Increased State and Local Taxes, or SALT, cap:
- The maximum itemized deduction for state and local taxes is temporarily raised to $40,000 (or $20,000 for married filing separately), with a phaseout for high-income earners.
1099-K and 1099-DA:
- “Taxpayers who received more than $20,000 in payments for goods and services in more than 200 transactions through an online marketplace or payment app in 2025 should expect to receive a Form 1099-K in January 2026,” Hendrix said. “The IRS will also receive a copy of your Form 1099-K. 1099-DA is used for reporting digital assets.”
Hendrix said taxpayers should use the new Schedule 1-A to claim recently enacted tax deductions.
Some energy-efficient deductions and credits are being eliminated or capped in 2025, Hendrix said, including the following:
- Home improvements, such as energy-efficient windows, doors and solar installations, sunset after 2025.
- Electric vehicle credits (up to $7,500) go away for EVs purchased after Sept. 30, 2025.
Start early for smooth filing
The Internal Revenue Service announced it will begin accepting and processing 2025 tax year returns on Jan. 26, with a deadline of April 15. Hendrix recommends preparing early for a smooth tax filing process.

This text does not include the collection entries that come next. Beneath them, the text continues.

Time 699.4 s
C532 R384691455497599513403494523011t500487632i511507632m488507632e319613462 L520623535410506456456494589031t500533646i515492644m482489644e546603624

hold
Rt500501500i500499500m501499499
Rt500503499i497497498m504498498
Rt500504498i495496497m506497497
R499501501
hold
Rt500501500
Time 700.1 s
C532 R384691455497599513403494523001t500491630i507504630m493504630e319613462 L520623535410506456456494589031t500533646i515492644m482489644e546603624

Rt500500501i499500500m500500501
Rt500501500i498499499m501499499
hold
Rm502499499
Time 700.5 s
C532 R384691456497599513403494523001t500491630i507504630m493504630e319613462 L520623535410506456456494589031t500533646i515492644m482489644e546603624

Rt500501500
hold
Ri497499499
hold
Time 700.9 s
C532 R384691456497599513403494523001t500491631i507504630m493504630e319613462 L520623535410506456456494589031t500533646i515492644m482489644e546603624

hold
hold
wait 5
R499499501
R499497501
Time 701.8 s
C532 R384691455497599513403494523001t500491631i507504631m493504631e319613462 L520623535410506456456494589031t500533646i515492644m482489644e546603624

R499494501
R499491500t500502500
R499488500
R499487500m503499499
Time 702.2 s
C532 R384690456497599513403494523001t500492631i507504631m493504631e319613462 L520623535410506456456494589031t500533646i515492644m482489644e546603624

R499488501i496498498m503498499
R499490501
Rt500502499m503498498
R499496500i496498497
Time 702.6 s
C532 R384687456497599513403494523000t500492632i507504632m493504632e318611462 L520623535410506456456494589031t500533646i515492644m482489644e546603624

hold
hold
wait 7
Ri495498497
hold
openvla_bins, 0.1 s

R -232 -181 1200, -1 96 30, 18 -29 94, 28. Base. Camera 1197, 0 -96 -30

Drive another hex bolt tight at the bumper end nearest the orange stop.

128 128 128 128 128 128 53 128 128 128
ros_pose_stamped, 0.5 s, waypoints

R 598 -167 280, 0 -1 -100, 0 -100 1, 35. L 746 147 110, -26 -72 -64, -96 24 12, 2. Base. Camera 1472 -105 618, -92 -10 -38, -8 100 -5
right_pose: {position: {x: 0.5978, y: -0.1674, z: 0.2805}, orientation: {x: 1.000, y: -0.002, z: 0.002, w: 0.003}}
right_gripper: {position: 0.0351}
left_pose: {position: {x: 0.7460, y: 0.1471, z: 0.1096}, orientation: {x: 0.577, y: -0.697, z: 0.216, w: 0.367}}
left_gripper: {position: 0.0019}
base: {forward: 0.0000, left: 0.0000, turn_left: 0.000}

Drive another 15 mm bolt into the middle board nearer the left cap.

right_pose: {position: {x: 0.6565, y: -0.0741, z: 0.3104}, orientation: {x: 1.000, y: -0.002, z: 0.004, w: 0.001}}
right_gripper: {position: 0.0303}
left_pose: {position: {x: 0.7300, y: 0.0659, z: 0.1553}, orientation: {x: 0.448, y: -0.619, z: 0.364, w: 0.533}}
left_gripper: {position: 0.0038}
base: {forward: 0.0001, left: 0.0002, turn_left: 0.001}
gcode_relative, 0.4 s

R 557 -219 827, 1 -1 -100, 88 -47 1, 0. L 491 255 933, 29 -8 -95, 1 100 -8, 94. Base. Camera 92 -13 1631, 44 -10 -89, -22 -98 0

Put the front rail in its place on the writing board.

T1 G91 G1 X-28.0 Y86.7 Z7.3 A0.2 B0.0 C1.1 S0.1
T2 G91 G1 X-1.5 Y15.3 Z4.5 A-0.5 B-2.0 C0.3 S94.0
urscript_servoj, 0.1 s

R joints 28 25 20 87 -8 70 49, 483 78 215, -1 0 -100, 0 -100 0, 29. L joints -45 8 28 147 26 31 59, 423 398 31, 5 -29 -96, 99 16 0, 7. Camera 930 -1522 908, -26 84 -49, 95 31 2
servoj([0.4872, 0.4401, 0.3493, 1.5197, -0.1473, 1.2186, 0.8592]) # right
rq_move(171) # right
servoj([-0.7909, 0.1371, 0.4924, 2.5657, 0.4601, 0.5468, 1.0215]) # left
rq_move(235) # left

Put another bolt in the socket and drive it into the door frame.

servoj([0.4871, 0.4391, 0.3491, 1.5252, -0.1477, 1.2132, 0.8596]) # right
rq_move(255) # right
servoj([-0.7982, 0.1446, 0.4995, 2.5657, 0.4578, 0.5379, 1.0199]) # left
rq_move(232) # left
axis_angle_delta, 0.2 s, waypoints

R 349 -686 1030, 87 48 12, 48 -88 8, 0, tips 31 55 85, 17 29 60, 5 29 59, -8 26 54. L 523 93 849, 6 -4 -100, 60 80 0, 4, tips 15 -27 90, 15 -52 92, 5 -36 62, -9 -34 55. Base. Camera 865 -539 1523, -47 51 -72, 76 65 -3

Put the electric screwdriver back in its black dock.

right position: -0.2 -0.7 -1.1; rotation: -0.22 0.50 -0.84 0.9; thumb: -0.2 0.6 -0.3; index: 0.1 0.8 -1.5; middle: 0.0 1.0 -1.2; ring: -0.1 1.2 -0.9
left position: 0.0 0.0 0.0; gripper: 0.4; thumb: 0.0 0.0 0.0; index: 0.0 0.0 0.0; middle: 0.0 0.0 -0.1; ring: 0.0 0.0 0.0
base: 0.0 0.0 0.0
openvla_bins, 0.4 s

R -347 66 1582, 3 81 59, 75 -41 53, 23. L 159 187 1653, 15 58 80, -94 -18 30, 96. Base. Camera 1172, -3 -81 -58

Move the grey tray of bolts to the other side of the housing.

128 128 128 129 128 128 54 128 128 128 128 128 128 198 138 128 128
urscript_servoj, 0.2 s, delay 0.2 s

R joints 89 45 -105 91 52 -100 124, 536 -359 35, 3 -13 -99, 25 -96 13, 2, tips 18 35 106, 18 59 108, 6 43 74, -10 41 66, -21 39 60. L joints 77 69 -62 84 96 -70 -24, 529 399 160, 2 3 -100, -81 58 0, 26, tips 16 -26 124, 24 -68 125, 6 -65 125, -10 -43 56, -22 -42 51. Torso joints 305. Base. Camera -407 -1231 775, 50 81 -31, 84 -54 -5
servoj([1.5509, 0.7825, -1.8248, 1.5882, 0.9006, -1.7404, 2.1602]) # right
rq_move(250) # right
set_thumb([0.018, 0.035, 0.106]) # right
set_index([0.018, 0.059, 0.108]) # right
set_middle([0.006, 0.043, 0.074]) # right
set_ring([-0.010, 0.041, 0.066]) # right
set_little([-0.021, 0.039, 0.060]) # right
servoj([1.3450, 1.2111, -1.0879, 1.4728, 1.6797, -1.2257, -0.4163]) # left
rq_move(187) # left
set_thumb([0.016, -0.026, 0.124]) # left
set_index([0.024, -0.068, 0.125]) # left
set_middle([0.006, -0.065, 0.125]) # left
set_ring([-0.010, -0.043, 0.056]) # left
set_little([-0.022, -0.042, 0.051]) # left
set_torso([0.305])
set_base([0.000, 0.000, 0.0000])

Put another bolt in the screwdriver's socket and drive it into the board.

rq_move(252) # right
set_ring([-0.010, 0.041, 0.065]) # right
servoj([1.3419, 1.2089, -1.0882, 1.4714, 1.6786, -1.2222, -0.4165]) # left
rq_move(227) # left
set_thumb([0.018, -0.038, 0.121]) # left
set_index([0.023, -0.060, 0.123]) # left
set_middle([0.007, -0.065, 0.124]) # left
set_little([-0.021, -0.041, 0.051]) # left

Hendrix said consumers should gather the following documents and information to prepare for filing:
- Bank account information for returns via direct deposit
- W-2s from employers
- 1099s from banks and other payers
- Records of digital asset transactions
- Other documents as needed to verify qualifying tax credits or adjustments
Failure to pay taxes by the deadline can result in penalties, but filing extensions are available.
“If you can’t file by the due date of your return, you can request an automatic six-month extension of time to file,” Hendrix said. “However, it’s important to note that an extension of time to file is not an extension of time to pay. You should pay any owed taxes by your original due date to avoid the penalties.”
Those who wish to file an extension should file Form 4868, Application for Automatic Extension of Time to File U.S. Individual Income Tax Return, by the original due date of their return.
Optimizing filing status
Hendrix said that for most married people, filing jointly has benefits, but that is not always the case.
“The best way to find out if you should file jointly or separately is to prepare your tax return both ways,” Hendrix said. “Some couples may prefer to keep their finances separate. Filing separately can limit your liability for your spouse’s tax obligations or debts. Some couples may qualify for more tax credits by filing jointly.”
Major life events can also impact taxes, including marriage, divorce, a new job, having children or buying a home, Hendrix said. Visit irs.gov/individuals/managing-your-taxes-after-a-life-event to learn more.
Taxpayers should also be cautious of calls and emails, as scams are rampant during filing season. To learn more about tax-related scams, visit irs.gov/help/tax-scams.
Tax credits for 2025
Hendrix said a few common tax credits for the 2025 tax year include the following:
Child Tax Credit: Up to $2,200 per qualifying child under age 17. Income limits and other qualifications apply.
Child and Dependent Care Credit: For the care of a qualifying child under age 13 or a dependent who cannot care for themselves.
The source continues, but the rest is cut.